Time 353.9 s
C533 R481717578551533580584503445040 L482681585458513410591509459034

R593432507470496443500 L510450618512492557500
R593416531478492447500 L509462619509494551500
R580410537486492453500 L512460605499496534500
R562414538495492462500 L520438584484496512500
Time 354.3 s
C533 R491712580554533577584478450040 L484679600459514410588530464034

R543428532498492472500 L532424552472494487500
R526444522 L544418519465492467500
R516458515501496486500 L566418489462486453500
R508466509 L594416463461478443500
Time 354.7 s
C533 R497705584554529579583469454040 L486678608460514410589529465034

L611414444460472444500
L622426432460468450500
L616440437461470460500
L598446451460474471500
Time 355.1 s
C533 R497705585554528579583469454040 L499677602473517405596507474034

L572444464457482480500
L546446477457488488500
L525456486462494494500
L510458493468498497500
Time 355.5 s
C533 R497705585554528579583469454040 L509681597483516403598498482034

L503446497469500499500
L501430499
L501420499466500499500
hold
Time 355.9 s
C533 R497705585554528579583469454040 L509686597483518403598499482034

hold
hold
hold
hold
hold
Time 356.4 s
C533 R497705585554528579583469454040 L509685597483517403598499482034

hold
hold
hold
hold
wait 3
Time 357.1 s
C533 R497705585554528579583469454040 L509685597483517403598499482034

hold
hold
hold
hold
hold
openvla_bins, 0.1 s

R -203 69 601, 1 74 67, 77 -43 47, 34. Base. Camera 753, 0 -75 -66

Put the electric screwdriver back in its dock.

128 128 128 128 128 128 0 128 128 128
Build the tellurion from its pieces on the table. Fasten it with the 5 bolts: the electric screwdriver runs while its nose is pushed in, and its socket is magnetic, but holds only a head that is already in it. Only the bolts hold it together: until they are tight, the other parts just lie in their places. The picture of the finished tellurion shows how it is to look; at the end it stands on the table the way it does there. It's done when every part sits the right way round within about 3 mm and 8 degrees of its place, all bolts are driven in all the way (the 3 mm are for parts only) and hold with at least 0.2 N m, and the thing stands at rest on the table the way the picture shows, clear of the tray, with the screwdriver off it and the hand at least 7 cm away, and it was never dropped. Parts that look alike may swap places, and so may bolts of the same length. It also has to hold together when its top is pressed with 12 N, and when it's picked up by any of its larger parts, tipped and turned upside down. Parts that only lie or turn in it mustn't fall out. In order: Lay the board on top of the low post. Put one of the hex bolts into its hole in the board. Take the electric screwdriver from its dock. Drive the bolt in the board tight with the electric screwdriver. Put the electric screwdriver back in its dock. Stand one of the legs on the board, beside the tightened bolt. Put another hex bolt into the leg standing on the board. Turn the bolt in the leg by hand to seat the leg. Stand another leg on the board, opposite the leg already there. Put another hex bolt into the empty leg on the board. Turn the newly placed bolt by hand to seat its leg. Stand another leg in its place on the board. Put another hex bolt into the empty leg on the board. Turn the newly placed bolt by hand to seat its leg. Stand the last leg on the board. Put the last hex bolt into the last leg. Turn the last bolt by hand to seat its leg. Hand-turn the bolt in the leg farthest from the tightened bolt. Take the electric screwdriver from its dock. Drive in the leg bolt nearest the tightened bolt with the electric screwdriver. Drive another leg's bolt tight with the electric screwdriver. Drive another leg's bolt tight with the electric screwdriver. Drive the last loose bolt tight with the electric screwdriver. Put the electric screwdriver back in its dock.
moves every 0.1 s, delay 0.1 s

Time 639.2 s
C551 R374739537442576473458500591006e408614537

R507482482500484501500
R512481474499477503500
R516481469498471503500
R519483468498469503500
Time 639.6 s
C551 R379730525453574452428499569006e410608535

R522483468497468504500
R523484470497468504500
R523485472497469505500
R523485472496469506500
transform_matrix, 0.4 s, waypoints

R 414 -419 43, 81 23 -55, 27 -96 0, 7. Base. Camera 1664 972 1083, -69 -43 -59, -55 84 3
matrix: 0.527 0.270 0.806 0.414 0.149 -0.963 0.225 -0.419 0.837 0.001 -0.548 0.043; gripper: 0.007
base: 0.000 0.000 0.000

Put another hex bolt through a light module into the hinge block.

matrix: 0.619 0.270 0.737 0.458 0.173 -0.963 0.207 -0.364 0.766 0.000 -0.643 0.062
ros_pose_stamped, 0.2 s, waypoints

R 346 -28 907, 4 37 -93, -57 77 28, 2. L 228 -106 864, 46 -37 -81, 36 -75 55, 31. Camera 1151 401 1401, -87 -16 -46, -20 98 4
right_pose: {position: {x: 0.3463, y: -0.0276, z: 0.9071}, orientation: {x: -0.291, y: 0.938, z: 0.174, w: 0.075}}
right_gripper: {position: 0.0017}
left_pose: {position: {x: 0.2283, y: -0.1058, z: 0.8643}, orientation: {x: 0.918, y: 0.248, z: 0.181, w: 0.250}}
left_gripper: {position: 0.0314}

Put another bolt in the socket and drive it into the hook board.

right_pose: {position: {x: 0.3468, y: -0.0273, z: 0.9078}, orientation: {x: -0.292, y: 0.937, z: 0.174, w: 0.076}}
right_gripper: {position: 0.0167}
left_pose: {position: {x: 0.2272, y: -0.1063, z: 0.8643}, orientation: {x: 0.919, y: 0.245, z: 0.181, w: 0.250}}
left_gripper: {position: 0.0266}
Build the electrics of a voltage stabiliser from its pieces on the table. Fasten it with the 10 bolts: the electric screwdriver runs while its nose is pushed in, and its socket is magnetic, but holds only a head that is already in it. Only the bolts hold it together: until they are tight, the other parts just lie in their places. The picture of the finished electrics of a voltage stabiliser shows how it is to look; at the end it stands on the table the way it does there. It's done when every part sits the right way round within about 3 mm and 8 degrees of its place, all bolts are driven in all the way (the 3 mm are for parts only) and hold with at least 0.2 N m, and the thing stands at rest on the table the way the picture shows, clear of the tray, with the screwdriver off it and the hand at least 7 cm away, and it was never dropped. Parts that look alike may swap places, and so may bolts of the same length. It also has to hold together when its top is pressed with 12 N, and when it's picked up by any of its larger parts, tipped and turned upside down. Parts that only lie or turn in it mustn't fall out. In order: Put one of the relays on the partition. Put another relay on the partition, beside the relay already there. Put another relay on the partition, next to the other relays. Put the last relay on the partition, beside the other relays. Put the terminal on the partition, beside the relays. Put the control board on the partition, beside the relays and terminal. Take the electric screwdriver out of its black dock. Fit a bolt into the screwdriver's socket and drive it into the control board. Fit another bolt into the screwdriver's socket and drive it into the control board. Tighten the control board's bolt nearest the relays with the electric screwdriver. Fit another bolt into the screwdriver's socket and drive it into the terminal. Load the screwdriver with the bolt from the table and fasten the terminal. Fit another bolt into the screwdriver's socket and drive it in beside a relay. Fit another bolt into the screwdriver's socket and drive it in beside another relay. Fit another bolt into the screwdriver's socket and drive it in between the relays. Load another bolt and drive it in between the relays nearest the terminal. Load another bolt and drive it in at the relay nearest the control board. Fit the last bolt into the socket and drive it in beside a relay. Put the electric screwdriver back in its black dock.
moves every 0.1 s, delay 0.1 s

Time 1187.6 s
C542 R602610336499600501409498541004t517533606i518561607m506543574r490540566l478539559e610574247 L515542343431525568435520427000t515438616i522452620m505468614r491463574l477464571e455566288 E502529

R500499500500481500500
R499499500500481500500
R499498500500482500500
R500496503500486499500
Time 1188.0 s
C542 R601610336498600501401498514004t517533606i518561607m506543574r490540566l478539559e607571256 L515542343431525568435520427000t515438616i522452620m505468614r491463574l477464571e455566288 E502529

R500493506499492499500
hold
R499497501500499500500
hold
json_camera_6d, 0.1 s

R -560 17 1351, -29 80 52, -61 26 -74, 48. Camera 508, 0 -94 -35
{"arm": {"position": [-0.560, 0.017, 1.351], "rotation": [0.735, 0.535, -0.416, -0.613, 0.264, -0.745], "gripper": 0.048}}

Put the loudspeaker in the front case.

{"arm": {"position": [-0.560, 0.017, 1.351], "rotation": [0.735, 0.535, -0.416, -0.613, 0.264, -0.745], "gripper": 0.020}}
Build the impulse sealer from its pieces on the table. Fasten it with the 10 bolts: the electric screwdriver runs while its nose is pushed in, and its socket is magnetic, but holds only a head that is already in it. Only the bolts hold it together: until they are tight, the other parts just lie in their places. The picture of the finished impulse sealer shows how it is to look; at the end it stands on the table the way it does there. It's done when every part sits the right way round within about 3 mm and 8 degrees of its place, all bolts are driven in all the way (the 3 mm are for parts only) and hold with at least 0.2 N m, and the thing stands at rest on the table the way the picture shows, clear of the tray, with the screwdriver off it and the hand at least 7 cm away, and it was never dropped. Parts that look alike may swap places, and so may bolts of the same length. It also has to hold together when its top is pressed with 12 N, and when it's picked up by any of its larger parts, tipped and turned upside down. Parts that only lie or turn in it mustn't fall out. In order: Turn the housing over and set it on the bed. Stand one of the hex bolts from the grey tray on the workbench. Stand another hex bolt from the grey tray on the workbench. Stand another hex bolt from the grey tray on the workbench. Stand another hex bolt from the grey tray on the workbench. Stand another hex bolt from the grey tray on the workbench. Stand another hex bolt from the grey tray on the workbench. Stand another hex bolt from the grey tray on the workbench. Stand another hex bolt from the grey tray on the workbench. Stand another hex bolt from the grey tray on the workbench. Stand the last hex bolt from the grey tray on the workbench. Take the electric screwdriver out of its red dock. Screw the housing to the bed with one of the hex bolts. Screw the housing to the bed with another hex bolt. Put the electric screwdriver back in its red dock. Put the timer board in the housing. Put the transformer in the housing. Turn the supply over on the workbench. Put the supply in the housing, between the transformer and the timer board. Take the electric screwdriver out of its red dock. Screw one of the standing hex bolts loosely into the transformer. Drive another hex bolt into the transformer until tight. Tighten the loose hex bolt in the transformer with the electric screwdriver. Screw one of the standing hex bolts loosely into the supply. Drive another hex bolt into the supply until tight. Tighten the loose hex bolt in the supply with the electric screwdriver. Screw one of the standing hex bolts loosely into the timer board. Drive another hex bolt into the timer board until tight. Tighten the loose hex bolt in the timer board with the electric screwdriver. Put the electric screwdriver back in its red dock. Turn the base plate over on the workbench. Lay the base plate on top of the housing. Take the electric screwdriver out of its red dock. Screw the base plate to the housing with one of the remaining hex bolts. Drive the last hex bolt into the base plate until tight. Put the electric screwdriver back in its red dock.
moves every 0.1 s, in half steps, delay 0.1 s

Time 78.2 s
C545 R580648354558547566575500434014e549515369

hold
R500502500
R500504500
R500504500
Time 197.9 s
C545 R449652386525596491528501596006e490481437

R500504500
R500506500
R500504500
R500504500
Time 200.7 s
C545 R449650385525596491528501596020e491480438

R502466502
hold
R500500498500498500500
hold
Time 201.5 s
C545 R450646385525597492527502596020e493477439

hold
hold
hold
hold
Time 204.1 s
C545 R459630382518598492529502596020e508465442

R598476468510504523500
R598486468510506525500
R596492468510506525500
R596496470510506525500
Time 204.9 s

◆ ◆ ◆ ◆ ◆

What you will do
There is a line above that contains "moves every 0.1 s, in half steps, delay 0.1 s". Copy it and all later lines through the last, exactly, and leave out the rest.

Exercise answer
moves every 0.1 s, in half steps, delay 0.1 s

Time 78.2 s
C545 R580648354558547566575500434014e549515369

hold
R500502500
R500504500
R500504500
Time 197.9 s
C545 R449652386525596491528501596006e490481437

R500504500
R500506500
R500504500
R500504500
Time 200.7 s
C545 R449650385525596491528501596020e491480438

R502466502
hold
R500500498500498500500
hold
Time 201.5 s
C545 R450646385525597492527502596020e493477439

hold
hold
hold
hold
Time 204.1 s
C545 R459630382518598492529502596020e508465442

R598476468510504523500
R598486468510506525500
R596492468510506525500
R596496470510506525500
Time 204.9 s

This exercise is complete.